Однажды, когда стала постарше, спросила у матери, есть ли любовь. Не родственная и не родительская, а та, о которой книжки и песни. Мать рассмеялась, потом сказала:
– Слово-то есть, да мало ли слов? Когда молодая и входишь в силу, бывает – припечет тебе кожу. Думаешь, вот она и пришла. А после остынешь, да и поймешь, что это один концерт по заявкам. К тебе отношения не имеет.
И доверительно посоветовала:
– Ты себе голову не забивай. Хитрее станешь – целее будешь. Песни – одно, а жизнь – другое. Теперь даже подумать смешно.
Но дочери не было смешно. Мать хочет остеречь – дело ясное. Боится, чтобы ее не обидели. Но это не значит, что так и есть. Мать просто не встретила человека.
Конечно, это несправедливо, что у красивой здоровой женщины сложилась такая скучная жизнь. Но Вера пришла к жестокой мысли, что в этом кругу все так и выходит. Парни идут служить свою срочную, потом, загрубев, задубев, возвращаются, заводят семьи – такой порядок. А там, где порядок, не может быть ни сумасшествия, ни горячки, ни нарушения обихода. Хочешь нарушить – выйди из круга.
Однако силенок, как видно, хватало на первый шаг – второй не давался. В Москву из пригорода перебралась, но и в Москве ее жизнь осталась похожей на прежнюю, неторопливую, устроенную раз навсегда. Хотела учиться в институте, но дальше училища не пошла. И замуж вышла не от восторга, не от внезапного помешательства. Геннадию хватило настойчивости. Мать все-таки оказалась правой.
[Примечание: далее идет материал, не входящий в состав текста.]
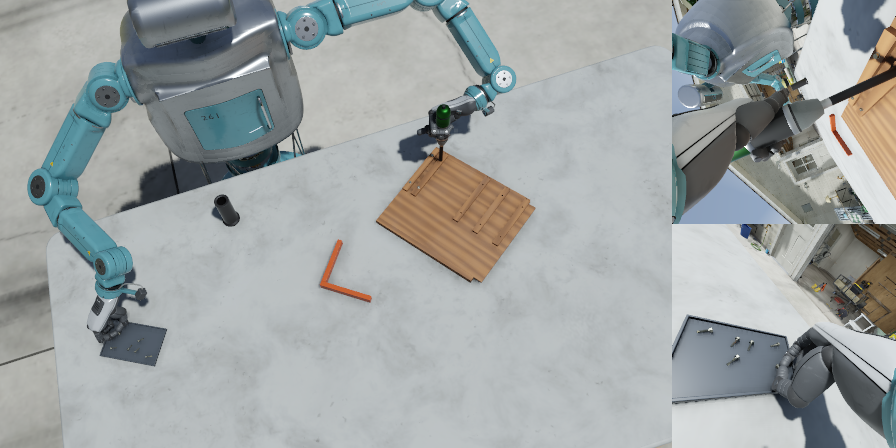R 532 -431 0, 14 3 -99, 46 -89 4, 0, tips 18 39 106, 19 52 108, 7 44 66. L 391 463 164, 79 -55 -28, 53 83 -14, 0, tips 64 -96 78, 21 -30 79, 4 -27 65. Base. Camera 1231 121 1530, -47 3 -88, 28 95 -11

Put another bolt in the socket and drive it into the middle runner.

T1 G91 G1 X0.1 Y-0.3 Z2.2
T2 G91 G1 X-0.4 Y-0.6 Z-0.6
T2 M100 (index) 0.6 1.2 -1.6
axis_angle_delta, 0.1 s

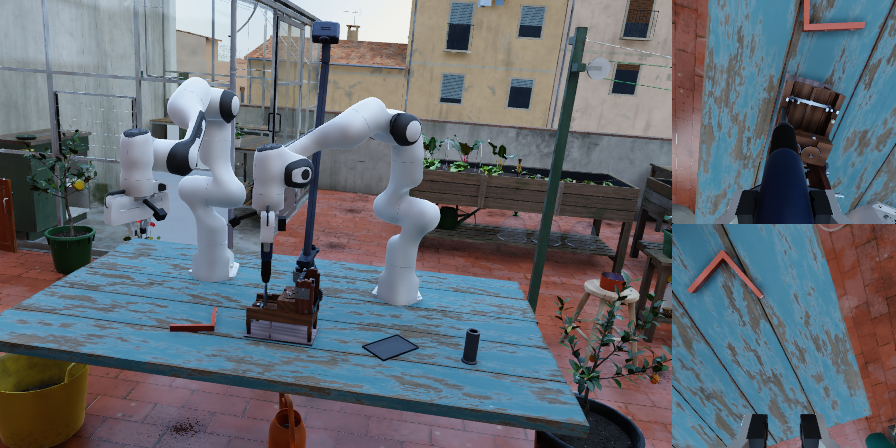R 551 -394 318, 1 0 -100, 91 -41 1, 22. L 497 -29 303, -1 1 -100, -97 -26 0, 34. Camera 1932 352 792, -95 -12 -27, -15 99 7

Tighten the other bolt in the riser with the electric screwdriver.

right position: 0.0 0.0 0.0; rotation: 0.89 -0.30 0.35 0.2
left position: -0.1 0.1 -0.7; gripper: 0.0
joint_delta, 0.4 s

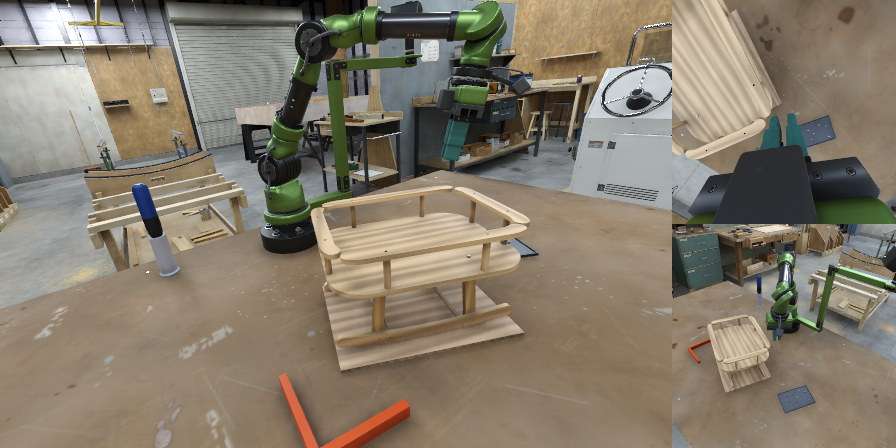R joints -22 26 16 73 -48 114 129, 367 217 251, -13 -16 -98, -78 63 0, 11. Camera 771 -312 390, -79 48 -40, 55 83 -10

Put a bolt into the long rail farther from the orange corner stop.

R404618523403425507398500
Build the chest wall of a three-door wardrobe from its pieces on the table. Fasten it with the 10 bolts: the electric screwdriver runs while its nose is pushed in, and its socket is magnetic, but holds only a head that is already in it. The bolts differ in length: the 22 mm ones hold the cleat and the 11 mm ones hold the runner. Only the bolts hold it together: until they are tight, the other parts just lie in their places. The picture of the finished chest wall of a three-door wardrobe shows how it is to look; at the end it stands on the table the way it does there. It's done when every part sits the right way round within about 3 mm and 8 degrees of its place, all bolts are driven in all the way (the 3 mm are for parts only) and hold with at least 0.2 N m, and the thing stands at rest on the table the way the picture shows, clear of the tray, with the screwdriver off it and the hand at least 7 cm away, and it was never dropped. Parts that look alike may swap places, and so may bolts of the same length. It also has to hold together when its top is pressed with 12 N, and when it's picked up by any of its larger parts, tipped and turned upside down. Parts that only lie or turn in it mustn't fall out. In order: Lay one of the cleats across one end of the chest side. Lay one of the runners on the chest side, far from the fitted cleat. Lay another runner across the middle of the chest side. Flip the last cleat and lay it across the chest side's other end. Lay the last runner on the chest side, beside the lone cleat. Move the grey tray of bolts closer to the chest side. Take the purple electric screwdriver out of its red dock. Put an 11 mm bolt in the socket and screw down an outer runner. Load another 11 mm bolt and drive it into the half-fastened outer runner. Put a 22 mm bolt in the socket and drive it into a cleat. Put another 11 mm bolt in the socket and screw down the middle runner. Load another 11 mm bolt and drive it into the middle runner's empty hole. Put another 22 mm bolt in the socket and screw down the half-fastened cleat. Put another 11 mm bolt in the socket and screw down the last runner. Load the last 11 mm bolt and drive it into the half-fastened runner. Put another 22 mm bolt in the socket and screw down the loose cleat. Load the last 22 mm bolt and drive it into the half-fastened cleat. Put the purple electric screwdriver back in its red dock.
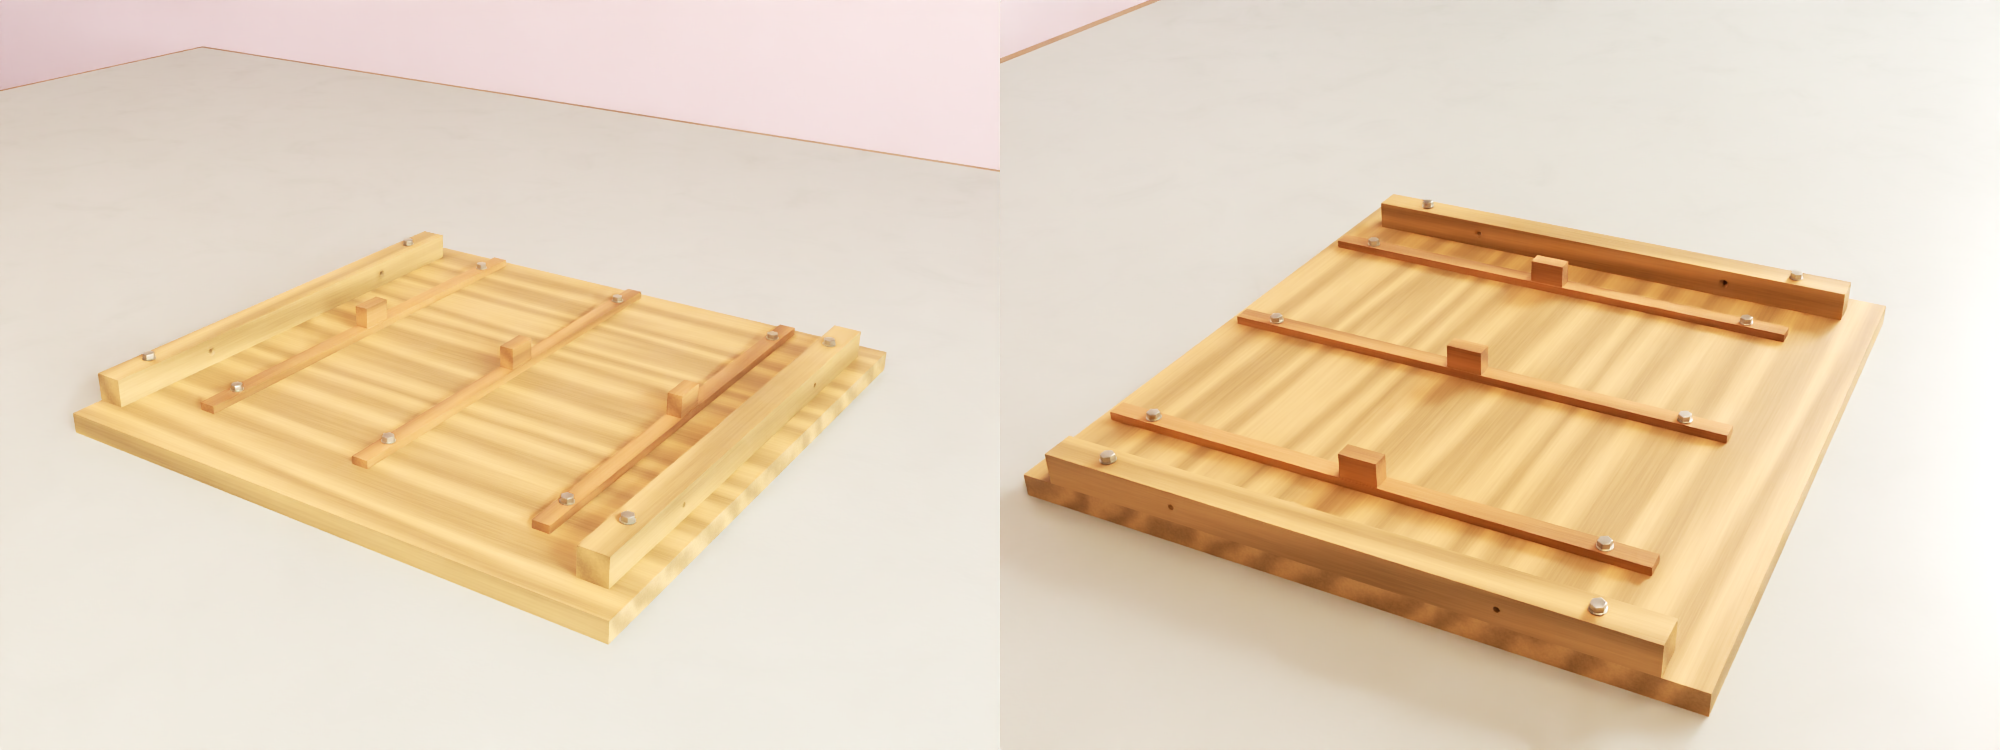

Геннадий был тверд, как железный обруч. Мал ростом, могуч, широк в кости. Казалось, что катится по земле увесистый крутобокий бочонок. Был уважаемый человек – наладчик высокой квалификации. Своим положением гордился: «Значит, мне дан такой талант. В универмаге его не купишь». При этом не забывал напомнить, что сам себя сделал – день за днем.